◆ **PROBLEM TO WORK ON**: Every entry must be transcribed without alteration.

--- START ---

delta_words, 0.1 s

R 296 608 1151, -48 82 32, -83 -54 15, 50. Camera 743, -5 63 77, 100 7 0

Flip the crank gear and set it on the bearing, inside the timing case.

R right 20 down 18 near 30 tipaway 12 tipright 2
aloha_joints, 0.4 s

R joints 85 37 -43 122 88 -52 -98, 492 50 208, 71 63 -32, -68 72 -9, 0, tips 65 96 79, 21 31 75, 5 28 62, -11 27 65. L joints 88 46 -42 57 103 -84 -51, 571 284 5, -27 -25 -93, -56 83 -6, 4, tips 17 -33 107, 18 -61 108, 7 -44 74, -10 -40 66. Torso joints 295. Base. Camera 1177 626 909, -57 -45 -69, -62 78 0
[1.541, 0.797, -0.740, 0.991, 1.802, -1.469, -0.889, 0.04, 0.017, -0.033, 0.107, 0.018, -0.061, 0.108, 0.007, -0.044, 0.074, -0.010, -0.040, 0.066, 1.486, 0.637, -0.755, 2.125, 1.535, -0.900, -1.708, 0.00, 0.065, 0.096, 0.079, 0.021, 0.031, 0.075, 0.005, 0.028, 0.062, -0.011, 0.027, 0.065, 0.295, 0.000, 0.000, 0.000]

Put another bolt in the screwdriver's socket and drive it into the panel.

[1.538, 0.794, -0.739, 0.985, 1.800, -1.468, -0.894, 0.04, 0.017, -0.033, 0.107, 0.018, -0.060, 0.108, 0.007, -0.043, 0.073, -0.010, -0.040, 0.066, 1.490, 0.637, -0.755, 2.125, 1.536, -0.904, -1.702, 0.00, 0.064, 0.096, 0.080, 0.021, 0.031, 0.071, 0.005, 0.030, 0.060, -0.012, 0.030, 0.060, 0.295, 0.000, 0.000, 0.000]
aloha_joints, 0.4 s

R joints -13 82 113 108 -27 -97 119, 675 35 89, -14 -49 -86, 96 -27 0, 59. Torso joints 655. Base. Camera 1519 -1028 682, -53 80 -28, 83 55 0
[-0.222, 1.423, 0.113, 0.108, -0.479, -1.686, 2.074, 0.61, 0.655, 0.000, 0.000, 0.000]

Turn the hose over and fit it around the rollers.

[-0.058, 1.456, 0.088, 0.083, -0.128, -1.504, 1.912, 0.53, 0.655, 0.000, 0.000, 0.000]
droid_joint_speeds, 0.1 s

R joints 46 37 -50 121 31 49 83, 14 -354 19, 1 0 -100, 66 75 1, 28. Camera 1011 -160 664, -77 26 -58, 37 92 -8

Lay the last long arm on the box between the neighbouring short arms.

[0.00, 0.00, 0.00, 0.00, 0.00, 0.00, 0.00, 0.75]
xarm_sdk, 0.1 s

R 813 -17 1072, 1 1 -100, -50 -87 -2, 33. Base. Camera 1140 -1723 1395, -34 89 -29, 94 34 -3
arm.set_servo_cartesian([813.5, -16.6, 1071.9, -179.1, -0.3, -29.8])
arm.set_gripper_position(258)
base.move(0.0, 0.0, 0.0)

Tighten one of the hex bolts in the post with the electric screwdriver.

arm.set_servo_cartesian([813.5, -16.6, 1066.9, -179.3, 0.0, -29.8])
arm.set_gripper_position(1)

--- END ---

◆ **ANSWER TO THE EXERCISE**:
delta_words, 0.1 s

R 296 608 1151, -48 82 32, -83 -54 15, 50. Camera 743, -5 63 77, 100 7 0

Flip the crank gear and set it on the bearing, inside the timing case.

R right 20 down 18 near 30 tipaway 12 tipright 2
aloha_joints, 0.4 s

R joints 85 37 -43 122 88 -52 -98, 492 50 208, 71 63 -32, -68 72 -9, 0, tips 65 96 79, 21 31 75, 5 28 62, -11 27 65. L joints 88 46 -42 57 103 -84 -51, 571 284 5, -27 -25 -93, -56 83 -6, 4, tips 17 -33 107, 18 -61 108, 7 -44 74, -10 -40 66. Torso joints 295. Base. Camera 1177 626 909, -57 -45 -69, -62 78 0
[1.541, 0.797, -0.740, 0.991, 1.802, -1.469, -0.889, 0.04, 0.017, -0.033, 0.107, 0.018, -0.061, 0.108, 0.007, -0.044, 0.074, -0.010, -0.040, 0.066, 1.486, 0.637, -0.755, 2.125, 1.535, -0.900, -1.708, 0.00, 0.065, 0.096, 0.079, 0.021, 0.031, 0.075, 0.005, 0.028, 0.062, -0.011, 0.027, 0.065, 0.295, 0.000, 0.000, 0.000]

Put another bolt in the screwdriver's socket and drive it into the panel.

[1.538, 0.794, -0.739, 0.985, 1.800, -1.468, -0.894, 0.04, 0.017, -0.033, 0.107, 0.018, -0.060, 0.108, 0.007, -0.043, 0.073, -0.010, -0.040, 0.066, 1.490, 0.637, -0.755, 2.125, 1.536, -0.904, -1.702, 0.00, 0.064, 0.096, 0.080, 0.021, 0.031, 0.071, 0.005, 0.030, 0.060, -0.012, 0.030, 0.060, 0.295, 0.000, 0.000, 0.000]
aloha_joints, 0.4 s

R joints -13 82 113 108 -27 -97 119, 675 35 89, -14 -49 -86, 96 -27 0, 59. Torso joints 655. Base. Camera 1519 -1028 682, -53 80 -28, 83 55 0
[-0.222, 1.423, 0.113, 0.108, -0.479, -1.686, 2.074, 0.61, 0.655, 0.000, 0.000, 0.000]

Turn the hose over and fit it around the rollers.

[-0.058, 1.456, 0.088, 0.083, -0.128, -1.504, 1.912, 0.53, 0.655, 0.000, 0.000, 0.000]
droid_joint_speeds, 0.1 s

R joints 46 37 -50 121 31 49 83, 14 -354 19, 1 0 -100, 66 75 1, 28. Camera 1011 -160 664, -77 26 -58, 37 92 -8

Lay the last long arm on the box between the neighbouring short arms.

[0.00, 0.00, 0.00, 0.00, 0.00, 0.00, 0.00, 0.75]
xarm_sdk, 0.1 s

R 813 -17 1072, 1 1 -100, -50 -87 -2, 33. Base. Camera 1140 -1723 1395, -34 89 -29, 94 34 -3
arm.set_servo_cartesian([813.5, -16.6, 1071.9, -179.1, -0.3, -29.8])
arm.set_gripper_position(258)
base.move(0.0, 0.0, 0.0)

Tighten one of the hex bolts in the post with the electric screwdriver.

arm.set_servo_cartesian([813.5, -16.6, 1066.9, -179.3, 0.0, -29.8])
arm.set_gripper_position(1)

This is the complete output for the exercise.